One of the comments we received as part of the lament study was that after so much lamenting, one also feels the need to praise--to notice the divine, the glorious, and celebrate it. Weeping and rejoicing need each other.
For this reason we plan to launch a new study soon that focuses on the Book of Esther. Her story helps us look for God's invisible hand which, we discover with a little bit of black dusting powder, leaves lots of fingerprints.
Frankly, Esther has a few things in common with "Miss Congeniality." (Go with me on this.) I admit to loving that movie--as do most of the girls in my extended family. Call us shallow, but we love to get together to watch Sandra Bullock morph from a clumsy FBI agent with scary eyebrows and nasty hair into an undercover (and believable!) beauty pageant contestant. Subplot: Bullock's character starts out thinking pageants reduce females to their various parts (bad) but ends up believing pageants are positive exercises that emphasize the whole woman—including brains and talent (good).
What do you think of beauty pageants? Do you lean toward the agent’s “before” or the “after” assessment? What you think of beauty pageants might have some bearing on how you interpret Esther chapter one. Esther is the heroine of the pro-pageant group; Vashti is the heroine of the anti-pageant group.
The “Esther group” tends to see in the text of Esther 1 a great example of the need for wifely submission. The “Vashti group” tends to champion women’s rights. They see Vashti’s actions as good in refusing to allow her husband to degrade her.
Frankly, both approaches miss the mark. Esther 1 about marriage? Come on! Making a case for feminism? Naw. The story isn't even about beauty pageants. Such topics are bunny trails. The text doesn’t focus there, nor should we. If we take such approaches to “applying” Esther, we miss the point.

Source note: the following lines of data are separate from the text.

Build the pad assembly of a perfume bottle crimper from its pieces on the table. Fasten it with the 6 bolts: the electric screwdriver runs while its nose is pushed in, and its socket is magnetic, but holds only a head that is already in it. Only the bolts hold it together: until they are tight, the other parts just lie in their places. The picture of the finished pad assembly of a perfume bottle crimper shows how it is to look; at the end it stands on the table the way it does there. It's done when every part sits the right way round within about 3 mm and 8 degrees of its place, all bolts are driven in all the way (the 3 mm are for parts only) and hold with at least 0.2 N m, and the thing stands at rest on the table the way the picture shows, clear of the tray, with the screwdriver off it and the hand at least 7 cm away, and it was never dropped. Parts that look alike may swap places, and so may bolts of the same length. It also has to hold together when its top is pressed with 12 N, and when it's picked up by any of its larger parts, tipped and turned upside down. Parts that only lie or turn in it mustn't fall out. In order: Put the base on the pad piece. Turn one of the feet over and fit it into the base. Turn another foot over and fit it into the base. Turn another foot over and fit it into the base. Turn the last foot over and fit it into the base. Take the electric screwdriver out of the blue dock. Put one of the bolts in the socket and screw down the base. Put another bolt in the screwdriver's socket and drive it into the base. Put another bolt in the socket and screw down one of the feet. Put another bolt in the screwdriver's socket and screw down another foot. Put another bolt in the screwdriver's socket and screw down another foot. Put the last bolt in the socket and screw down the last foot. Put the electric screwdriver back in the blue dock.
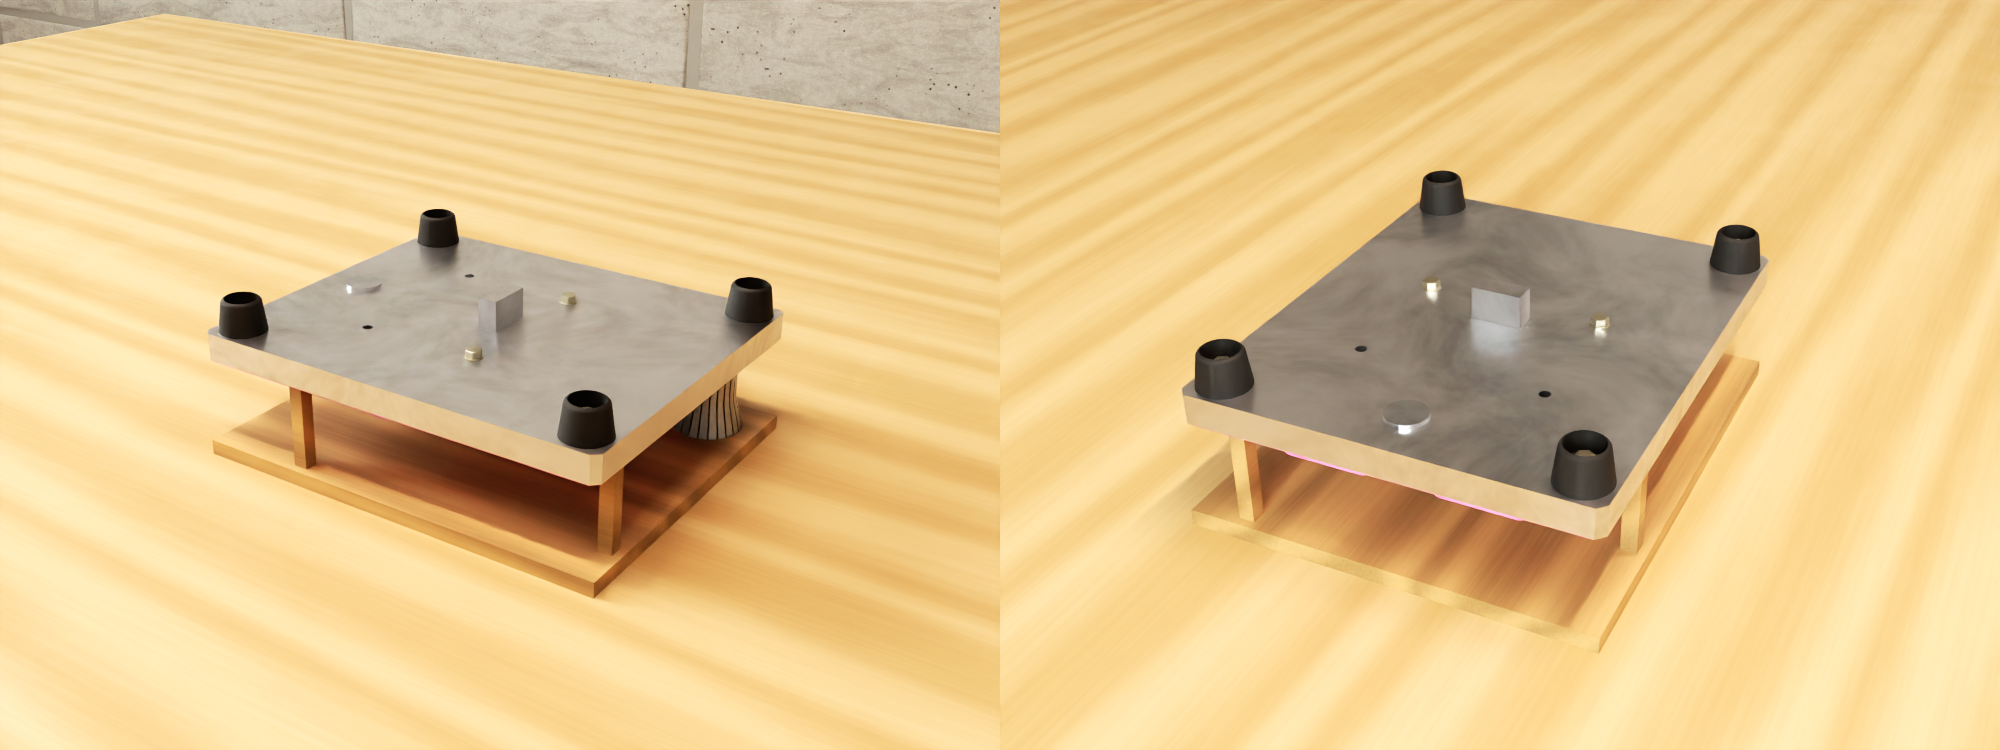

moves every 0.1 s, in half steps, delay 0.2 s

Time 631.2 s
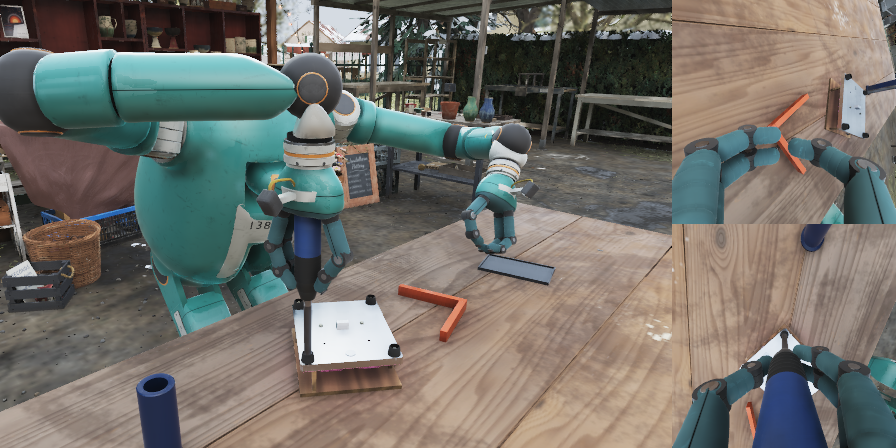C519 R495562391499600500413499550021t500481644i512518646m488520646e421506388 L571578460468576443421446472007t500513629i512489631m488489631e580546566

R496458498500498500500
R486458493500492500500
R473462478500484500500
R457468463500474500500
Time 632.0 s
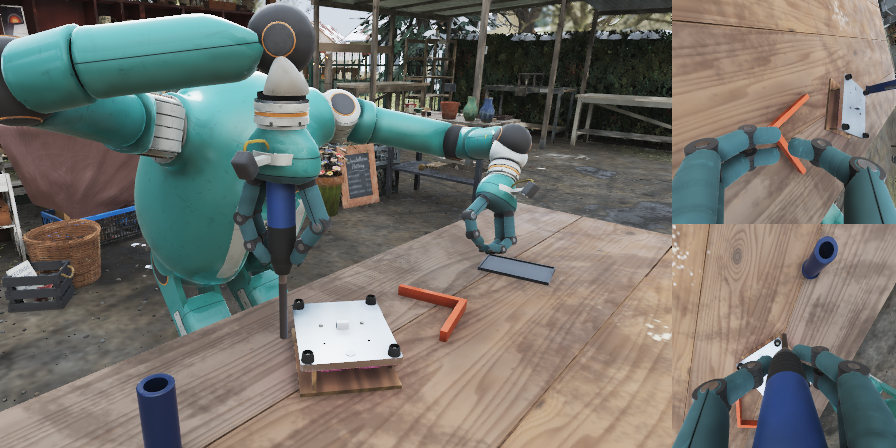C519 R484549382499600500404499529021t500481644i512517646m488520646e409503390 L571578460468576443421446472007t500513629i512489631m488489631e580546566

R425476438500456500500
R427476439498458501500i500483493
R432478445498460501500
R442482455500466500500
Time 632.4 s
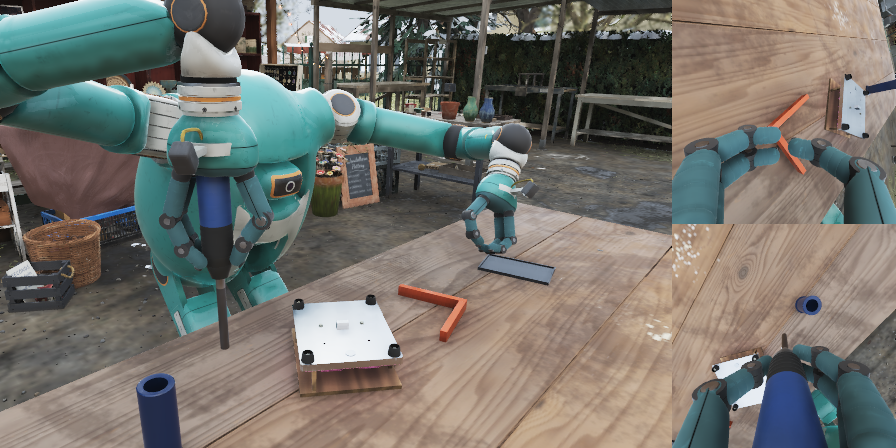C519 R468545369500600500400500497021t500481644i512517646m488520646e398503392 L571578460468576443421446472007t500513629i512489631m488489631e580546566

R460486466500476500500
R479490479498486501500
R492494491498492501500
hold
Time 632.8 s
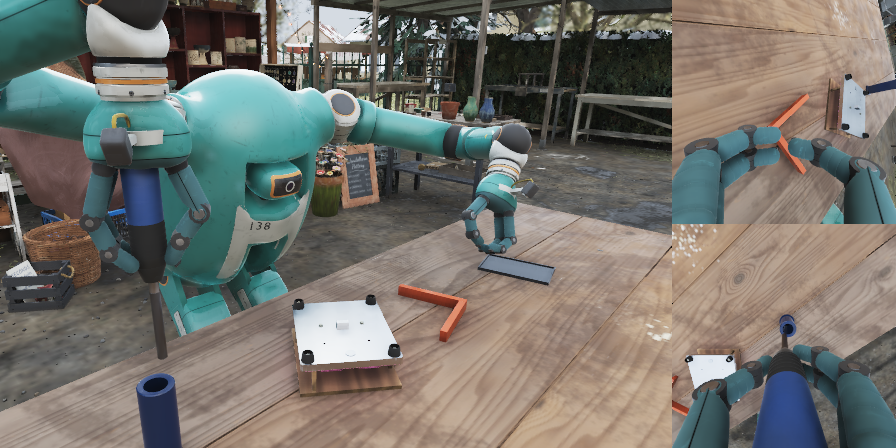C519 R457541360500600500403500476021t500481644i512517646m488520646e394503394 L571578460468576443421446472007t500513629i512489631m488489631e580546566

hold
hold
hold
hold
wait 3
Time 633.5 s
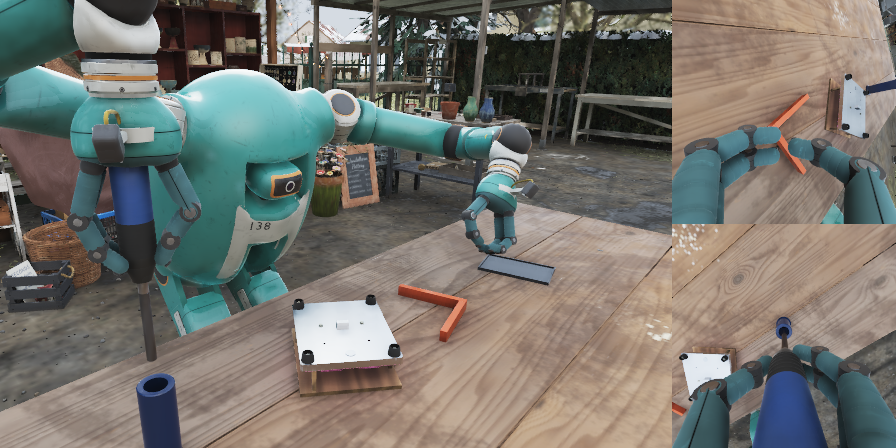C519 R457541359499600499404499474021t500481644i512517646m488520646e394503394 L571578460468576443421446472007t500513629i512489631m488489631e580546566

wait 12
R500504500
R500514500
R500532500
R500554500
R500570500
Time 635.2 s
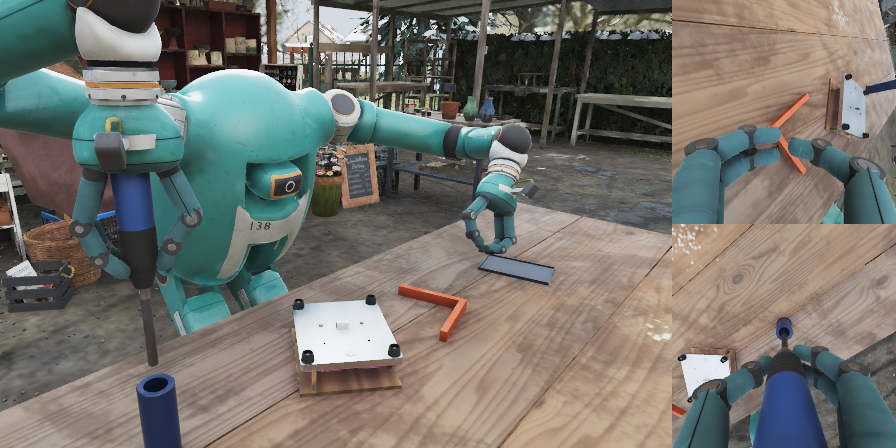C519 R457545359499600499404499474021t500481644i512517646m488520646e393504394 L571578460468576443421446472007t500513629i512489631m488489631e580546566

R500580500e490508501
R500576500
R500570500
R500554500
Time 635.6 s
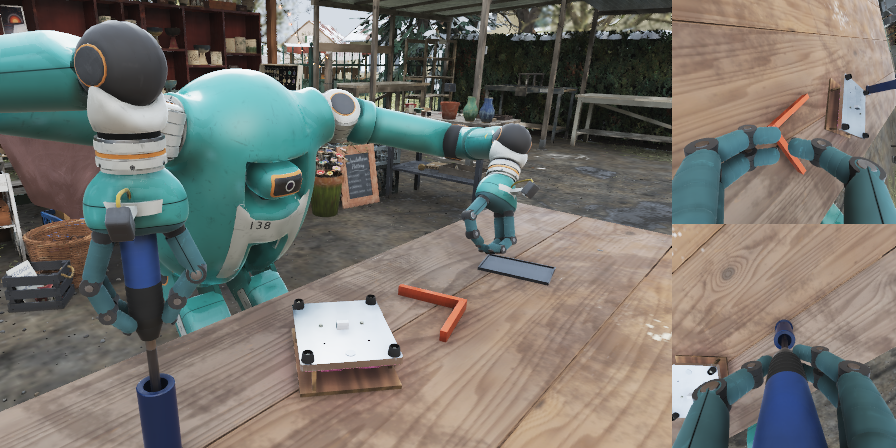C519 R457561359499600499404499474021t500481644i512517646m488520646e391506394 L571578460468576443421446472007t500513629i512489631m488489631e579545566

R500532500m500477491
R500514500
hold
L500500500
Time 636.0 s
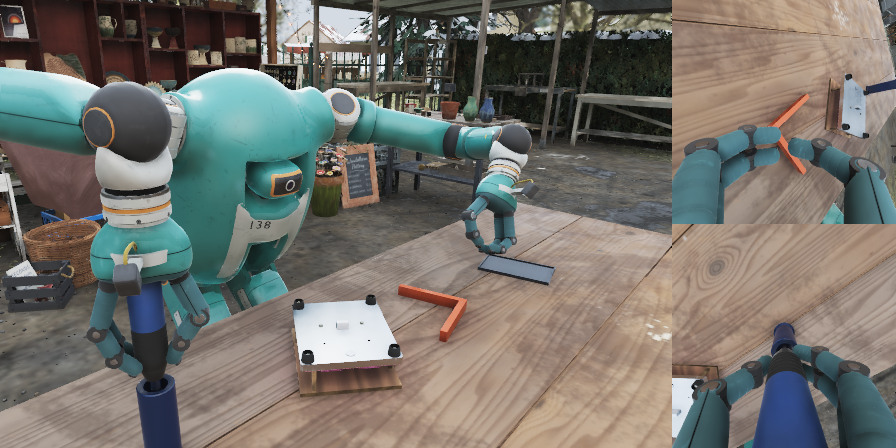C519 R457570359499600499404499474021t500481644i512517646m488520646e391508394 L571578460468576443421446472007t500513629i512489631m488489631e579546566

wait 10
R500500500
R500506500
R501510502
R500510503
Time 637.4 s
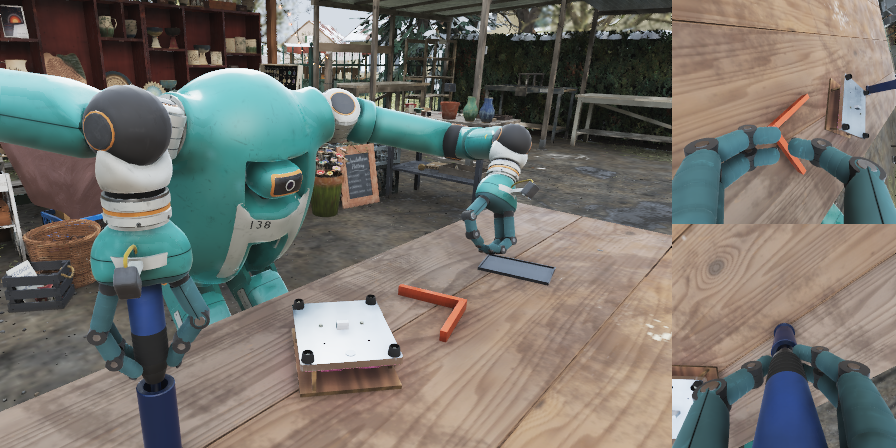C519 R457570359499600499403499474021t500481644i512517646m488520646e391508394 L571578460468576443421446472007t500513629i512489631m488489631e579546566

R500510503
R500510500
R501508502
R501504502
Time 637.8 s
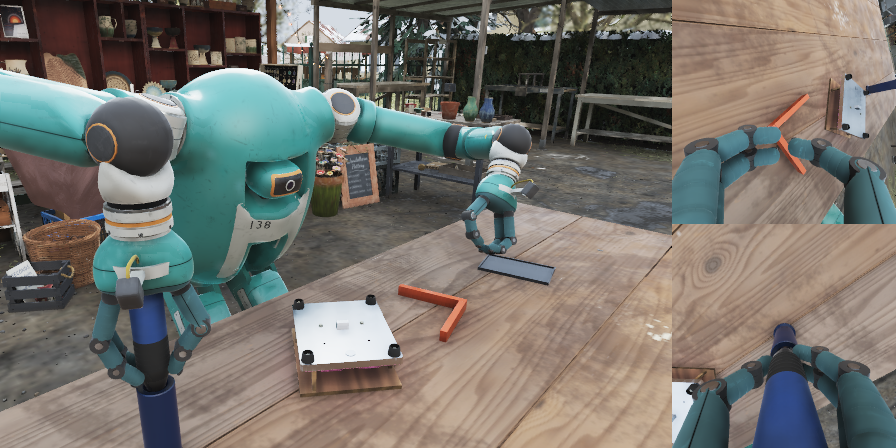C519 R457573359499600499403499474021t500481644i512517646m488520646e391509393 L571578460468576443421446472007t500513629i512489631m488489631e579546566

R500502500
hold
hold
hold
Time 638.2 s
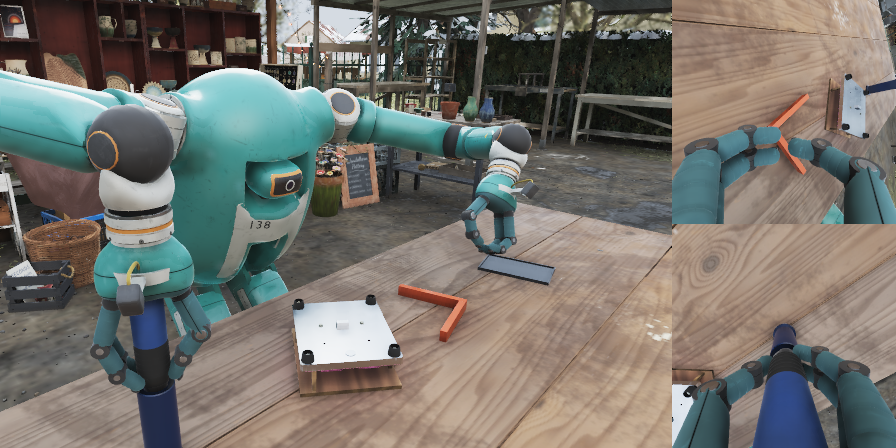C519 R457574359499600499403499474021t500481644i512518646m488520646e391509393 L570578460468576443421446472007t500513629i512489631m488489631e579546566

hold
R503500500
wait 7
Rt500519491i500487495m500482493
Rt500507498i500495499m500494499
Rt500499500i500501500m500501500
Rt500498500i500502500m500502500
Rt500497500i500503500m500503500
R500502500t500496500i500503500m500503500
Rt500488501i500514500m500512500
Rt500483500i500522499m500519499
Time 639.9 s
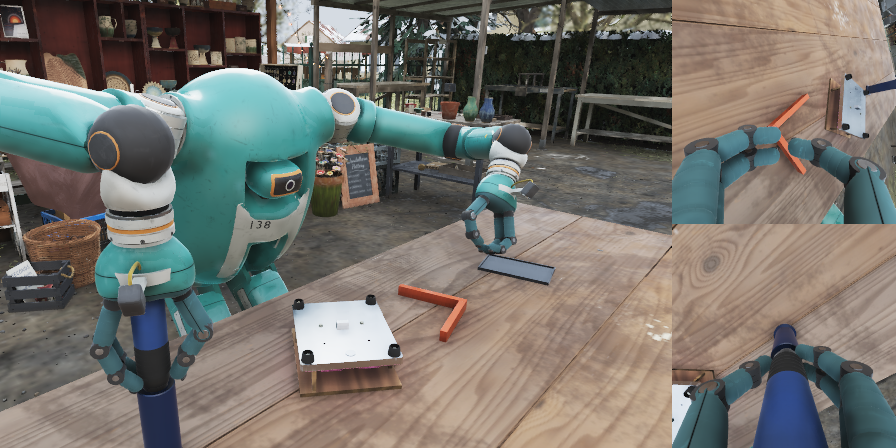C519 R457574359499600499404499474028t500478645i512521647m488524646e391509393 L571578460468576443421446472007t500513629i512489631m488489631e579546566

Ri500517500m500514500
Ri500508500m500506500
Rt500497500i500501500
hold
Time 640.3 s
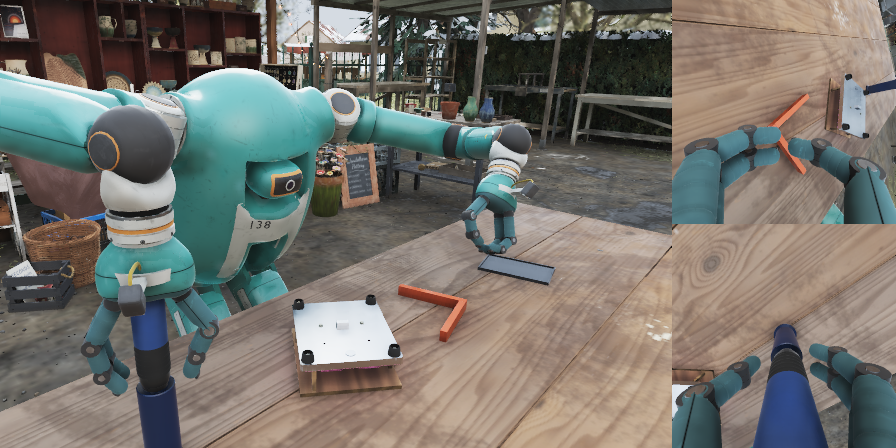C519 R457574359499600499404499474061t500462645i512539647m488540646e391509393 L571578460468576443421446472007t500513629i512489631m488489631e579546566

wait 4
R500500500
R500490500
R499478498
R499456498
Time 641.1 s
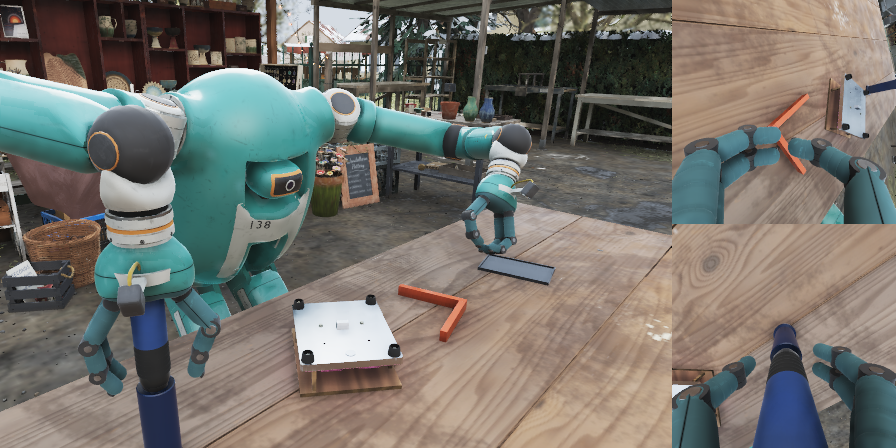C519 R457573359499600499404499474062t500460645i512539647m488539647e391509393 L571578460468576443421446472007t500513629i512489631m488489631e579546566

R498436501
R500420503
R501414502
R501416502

Here’s why I think it happens. The inductive Bible Study method (observe, interpret, apply) is quite good and a popular approach to studying God’s word. It's a particularly fine approach to studying New Testament epistles. Our method must change a bit, however, when we approach Esther and other narratives (stories): we must consider larger blocks of text at one time to find the application the author intended.
Think about what would happen if we drew conclusions about Goldilocks before we knew that the family came home. Drawing application after reading that she fell asleep might leave us with strange principles drawn from the story (e.g., Eating something hot, cold, and just right can make you drowsy). Hmmm. Chances are slim that the application we’d take away would be the one actually intended by the author.
The danger with Esther, then, is to look at a king giving orders to his wife and at her refusal to comply, and then to make any sort of application from that information. The author doesn’t tell us whether the king was wrong or whether his wife was wrong. And it’s probably for good reason: that’s not the point. Such information is merely background info that lays the groundwork for telling us how Esther got where she did.
And therein lies the comparison with "Miss Congeniality." Bushy-browed undercover agent becomes believable pageant contestant; little no-name orphan girl becomes the Queen of Persia. It's all about the big reversal of events. And in the case of Esther, you-know-Who was the one working undercover.
After we read the entire biblical story, we get the point the author is making: The God of Israel shows loyal love time and again to His covenant people; the Almighty Lord is sovereign in all His dealings; and the Lord of providence kindly cares for His people despite their disobedience.
All of this is still true of Him today.
He loves us.
He is in control.
He cares about us, no matter what we've done.
If it's been a while since you created anything artistic in response to Truth, consider making a card that focuses on the unseen hand at work, on providence, on God's protection despite how things appear. Maybe you are the star of a pageant that focuses on spiritual beauty--not because of your own merit, but because of a transformation that has happened to you on the INSIDE.
Why rejoice when life is so hard? We were once lost, but now we are are found! Our names are written in the Book of Life. We were once lonely orphans, but we have been adopted by the King!